Parks Department Planning to Improve Restroom Access This Summer
Department unable to open all public restroom facilities in recent years, prompting resident complaints to county supervisors.
Milwaukee County Parks is planning to open as many public bathrooms as it can in 2023, a welcome change for those who have encountered a locked door in recent years.
Since 2020, public bathrooms at county parks have been closed because of public health measures during the COVID-19 pandemic and also because the department simply didn’t have enough staff to open, close and maintain them.
Out of 156 parks in the system, 77 have permanent restroom facilities. Most are opened seasonally, with the plumbing turned on in the spring and off in the fall. There are 14 parks with year-round facilities and nine parks with facilities operated by other public and private entities, like The Dock at Bradford Beach and the City of Greenfield in Kulwicki Park.
Restroom facilities are a necessity in public parks, lest people find other places to relieve themselves. At the April meeting of the county board’s Committee on Parks and Culture, Supervisor Steven Shea made this observation, saying, “If we’re gonna have things like beer gardens, we have to have open restrooms. You can’t expect in the third decade of the 21st-century people to go into the woods.”

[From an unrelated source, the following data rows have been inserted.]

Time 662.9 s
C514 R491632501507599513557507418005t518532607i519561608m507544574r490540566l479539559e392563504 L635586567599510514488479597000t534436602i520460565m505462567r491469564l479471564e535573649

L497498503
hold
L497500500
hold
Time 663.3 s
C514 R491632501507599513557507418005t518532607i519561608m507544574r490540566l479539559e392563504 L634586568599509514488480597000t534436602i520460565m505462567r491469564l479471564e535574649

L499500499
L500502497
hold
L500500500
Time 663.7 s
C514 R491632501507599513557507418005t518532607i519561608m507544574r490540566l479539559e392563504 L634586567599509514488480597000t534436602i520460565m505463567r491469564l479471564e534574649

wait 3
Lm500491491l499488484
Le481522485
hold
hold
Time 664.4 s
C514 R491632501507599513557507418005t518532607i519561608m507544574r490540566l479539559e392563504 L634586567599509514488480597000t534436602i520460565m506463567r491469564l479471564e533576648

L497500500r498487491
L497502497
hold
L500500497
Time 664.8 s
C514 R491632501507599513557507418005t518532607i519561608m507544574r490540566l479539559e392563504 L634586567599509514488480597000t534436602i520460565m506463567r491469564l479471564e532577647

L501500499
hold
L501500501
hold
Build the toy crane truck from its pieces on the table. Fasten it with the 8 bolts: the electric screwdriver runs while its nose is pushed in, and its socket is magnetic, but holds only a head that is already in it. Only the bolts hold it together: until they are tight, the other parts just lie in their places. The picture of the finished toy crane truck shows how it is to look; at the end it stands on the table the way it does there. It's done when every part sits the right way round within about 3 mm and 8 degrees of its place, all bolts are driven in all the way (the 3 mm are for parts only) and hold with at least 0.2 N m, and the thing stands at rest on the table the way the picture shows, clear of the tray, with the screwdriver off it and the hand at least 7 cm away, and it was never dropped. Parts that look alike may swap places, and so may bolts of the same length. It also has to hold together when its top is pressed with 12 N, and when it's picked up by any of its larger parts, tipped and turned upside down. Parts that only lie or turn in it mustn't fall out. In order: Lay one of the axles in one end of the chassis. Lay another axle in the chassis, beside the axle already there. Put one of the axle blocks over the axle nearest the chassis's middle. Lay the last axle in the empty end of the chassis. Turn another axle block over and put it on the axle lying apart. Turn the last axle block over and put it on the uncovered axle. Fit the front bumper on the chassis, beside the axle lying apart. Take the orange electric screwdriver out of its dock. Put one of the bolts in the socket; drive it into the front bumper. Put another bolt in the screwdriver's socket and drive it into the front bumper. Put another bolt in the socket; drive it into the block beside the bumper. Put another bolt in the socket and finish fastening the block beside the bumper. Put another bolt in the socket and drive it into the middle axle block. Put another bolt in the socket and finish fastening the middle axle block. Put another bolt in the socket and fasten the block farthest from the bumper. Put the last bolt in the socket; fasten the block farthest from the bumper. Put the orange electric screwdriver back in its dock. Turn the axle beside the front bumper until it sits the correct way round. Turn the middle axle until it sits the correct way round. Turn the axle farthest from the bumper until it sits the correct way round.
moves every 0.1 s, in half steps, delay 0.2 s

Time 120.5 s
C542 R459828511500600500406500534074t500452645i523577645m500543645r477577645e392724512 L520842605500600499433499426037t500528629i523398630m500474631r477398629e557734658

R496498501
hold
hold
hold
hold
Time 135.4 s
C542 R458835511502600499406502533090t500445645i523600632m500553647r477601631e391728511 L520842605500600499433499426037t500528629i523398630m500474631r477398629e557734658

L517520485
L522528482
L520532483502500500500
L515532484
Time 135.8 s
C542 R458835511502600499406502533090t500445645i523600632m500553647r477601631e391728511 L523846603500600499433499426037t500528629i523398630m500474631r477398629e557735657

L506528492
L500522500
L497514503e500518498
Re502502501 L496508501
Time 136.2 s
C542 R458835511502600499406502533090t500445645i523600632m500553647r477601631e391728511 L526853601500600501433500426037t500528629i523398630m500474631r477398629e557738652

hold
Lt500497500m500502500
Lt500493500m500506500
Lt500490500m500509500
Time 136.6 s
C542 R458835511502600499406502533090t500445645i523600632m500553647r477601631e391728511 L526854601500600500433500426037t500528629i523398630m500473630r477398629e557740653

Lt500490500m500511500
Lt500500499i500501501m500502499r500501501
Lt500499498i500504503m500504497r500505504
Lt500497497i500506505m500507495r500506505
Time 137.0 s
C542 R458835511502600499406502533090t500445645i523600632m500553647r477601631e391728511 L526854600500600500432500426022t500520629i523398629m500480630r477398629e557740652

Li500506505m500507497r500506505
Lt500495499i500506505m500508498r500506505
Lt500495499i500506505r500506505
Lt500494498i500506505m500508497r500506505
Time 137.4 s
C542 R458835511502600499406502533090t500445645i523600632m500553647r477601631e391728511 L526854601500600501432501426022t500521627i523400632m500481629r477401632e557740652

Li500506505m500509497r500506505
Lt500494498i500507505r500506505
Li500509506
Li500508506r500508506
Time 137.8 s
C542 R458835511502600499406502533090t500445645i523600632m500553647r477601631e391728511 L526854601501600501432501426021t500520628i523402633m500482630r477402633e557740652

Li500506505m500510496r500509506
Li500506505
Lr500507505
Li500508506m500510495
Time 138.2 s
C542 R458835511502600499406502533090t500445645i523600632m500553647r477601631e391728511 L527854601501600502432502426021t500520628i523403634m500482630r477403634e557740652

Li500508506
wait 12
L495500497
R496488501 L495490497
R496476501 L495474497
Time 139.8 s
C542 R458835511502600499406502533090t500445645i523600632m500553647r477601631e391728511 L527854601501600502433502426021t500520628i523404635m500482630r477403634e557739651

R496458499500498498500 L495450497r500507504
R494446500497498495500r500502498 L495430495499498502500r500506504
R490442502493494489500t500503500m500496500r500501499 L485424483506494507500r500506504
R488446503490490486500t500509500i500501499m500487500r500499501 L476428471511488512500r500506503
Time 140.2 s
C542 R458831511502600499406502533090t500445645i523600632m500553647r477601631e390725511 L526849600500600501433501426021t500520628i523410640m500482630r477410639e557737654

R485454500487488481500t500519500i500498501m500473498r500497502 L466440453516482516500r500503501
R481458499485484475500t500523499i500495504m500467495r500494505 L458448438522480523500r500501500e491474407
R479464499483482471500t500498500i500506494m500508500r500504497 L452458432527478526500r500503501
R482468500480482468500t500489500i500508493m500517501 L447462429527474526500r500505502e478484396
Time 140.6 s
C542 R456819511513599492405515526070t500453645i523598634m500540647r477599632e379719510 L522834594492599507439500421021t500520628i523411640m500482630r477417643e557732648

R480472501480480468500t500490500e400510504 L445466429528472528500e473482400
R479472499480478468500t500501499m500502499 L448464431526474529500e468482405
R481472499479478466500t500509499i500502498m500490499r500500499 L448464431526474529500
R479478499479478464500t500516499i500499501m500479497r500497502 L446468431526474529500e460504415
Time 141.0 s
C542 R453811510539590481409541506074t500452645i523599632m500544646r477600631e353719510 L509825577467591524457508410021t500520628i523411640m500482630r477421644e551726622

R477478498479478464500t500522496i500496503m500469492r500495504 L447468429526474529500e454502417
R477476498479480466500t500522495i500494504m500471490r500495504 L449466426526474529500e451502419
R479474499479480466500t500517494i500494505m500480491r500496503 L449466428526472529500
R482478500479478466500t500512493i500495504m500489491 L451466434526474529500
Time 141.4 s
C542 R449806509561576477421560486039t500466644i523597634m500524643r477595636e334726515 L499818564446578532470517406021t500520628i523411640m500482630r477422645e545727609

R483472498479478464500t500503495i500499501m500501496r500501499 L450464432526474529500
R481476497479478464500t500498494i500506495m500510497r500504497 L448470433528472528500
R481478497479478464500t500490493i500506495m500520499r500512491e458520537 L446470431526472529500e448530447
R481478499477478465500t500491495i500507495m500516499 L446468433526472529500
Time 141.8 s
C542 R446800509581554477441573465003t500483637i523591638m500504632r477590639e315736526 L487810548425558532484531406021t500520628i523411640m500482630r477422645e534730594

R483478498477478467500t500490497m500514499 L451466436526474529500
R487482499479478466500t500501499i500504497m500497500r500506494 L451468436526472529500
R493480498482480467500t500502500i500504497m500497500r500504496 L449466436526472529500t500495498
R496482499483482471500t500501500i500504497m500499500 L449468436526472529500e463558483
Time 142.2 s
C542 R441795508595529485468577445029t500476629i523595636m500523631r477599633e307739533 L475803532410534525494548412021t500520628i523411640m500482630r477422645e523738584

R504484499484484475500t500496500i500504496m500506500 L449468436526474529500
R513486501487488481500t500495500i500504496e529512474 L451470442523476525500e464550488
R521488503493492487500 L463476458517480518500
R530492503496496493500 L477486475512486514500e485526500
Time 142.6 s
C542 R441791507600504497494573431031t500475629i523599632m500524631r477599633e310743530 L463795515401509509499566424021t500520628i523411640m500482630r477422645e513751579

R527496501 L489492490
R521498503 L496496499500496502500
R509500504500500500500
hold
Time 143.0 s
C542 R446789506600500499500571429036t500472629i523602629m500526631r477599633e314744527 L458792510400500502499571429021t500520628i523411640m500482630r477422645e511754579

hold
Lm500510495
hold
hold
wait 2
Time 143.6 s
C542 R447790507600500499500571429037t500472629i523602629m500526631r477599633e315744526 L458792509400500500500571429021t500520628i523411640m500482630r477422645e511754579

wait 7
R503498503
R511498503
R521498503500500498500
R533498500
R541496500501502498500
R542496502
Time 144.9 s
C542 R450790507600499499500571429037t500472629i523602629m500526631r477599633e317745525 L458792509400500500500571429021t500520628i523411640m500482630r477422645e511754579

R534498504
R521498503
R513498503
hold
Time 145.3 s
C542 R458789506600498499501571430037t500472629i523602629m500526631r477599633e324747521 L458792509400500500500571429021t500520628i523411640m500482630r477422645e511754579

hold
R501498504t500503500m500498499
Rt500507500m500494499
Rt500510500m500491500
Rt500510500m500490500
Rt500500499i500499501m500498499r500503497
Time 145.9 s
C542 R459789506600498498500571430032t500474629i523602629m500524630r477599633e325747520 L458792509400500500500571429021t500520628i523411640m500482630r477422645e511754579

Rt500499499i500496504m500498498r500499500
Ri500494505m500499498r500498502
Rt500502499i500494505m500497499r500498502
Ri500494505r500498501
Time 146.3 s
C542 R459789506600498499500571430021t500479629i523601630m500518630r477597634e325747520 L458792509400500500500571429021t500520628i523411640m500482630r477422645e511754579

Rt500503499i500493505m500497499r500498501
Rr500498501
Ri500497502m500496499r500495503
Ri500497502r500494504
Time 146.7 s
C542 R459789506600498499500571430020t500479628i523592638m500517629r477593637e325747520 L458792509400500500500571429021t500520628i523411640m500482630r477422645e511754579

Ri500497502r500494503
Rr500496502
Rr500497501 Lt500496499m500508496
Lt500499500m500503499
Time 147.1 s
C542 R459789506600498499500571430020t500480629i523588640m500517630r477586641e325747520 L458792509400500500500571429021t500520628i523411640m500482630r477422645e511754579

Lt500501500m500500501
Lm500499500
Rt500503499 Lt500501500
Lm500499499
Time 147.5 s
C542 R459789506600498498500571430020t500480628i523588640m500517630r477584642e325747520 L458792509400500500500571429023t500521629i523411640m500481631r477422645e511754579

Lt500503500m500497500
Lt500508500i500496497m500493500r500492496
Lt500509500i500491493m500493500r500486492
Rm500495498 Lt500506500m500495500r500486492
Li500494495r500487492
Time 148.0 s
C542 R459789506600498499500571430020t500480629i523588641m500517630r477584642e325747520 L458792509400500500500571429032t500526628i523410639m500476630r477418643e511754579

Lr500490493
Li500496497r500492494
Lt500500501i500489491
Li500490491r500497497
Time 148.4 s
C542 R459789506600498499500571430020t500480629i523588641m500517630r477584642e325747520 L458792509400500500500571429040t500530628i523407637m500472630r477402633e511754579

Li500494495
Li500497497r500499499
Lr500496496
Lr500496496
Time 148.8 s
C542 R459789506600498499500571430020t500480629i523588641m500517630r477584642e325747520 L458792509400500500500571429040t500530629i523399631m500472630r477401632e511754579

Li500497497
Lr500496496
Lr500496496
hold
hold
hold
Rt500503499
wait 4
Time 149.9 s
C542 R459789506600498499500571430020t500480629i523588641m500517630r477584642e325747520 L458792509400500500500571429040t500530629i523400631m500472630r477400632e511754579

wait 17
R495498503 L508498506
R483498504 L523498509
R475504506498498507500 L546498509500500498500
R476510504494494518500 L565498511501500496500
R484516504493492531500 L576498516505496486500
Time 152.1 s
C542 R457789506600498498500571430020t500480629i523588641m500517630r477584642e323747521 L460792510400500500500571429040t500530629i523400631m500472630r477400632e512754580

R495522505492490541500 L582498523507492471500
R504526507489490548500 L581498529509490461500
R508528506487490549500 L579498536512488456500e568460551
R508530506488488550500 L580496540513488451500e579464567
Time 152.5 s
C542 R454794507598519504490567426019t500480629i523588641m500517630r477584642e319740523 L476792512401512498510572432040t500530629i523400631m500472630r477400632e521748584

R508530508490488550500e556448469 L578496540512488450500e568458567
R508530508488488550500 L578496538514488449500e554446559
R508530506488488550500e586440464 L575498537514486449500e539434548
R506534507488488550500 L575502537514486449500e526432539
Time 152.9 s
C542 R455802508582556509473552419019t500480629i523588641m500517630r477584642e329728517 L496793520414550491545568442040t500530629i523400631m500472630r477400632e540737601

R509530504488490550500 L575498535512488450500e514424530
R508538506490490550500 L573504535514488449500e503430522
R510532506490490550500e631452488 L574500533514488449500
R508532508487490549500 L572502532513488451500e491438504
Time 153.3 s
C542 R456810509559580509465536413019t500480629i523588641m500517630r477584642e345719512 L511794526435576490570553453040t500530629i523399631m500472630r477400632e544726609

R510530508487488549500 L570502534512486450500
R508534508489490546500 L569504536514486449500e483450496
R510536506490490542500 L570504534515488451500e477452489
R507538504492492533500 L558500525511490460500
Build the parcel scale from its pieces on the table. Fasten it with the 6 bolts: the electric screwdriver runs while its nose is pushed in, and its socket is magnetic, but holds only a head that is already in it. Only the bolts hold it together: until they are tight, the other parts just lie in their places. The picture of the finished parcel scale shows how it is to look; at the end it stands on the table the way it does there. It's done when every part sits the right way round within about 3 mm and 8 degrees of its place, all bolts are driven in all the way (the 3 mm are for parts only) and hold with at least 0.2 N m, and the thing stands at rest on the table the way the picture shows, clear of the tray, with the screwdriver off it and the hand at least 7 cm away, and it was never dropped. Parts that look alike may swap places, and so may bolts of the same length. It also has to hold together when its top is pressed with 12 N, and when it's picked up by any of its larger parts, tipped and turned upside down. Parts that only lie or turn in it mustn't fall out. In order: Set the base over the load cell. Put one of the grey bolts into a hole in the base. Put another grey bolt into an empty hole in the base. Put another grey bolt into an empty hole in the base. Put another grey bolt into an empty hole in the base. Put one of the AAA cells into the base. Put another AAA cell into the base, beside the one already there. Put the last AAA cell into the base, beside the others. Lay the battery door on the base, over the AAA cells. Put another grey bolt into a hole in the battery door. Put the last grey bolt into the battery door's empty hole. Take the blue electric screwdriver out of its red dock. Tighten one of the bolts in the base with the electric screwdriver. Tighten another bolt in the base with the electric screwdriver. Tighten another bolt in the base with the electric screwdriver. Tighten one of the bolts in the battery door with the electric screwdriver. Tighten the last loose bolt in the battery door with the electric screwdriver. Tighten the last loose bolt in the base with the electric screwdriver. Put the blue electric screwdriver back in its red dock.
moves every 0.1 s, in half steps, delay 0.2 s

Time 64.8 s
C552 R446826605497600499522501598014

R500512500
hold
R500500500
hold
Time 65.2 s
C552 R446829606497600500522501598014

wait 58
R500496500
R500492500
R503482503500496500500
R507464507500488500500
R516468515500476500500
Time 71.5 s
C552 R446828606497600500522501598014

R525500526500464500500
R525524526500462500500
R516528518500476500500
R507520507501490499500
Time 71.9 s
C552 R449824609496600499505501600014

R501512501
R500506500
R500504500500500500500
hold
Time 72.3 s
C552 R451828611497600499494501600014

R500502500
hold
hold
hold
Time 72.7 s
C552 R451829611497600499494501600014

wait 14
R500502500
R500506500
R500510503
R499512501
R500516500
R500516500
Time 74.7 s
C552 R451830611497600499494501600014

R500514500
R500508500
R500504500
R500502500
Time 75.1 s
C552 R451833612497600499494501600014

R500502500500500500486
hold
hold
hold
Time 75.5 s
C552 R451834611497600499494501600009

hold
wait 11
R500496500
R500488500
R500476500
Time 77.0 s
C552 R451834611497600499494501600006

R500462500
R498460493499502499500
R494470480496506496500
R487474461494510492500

The parks department was before the committee that day with a report on restroom openings for the system in 2023, created at the request of the board. Shea said he received a number of complaints in 2022 about closed facilities.
Peter Bratt, director of operations and skilled trades, told the committee that the department was working to improve restroom availability this year, adding that the department will also continue to use portable toilets to supplement restroom availability.
Parks reported that on top of staffing and the pandemic, vandalism has been a problem. Bratt showed the committee of a ceramic urinal smashed to pieces. Parks is planning a tiered system whereby the amount of time a bathroom is closed increases each time there is an incident of vandalism: One week for the first incident, two weeks for the second, one month for a third, and the rest of the season for a fourth.
“I hate to say it, but this happens far too often in our system,” said Bratt said.
Restrooms have not been the only casualty of the seasonal worker shortage. In 2021, Parks canceled the annual July 3 fireworks show citing a shortage of workers for the event. The county has also not had a fully staffed aquatics system for years, with pools going unopened and beaches unguarded, though the department expects to have more guards on staff for the 2023 season.
James Tarantino, deputy director of parks previously called the struggles with lifeguard staffing “a bellwether for what’s happening to all of our seasonal workforce.”
The problem of staffing and therefore restroom access is, in part, downstream from the decades of budget cuts the department has absorbed. Where once the parks system had more than 1,000 employees maintaining and managing the system, it now has less than 400.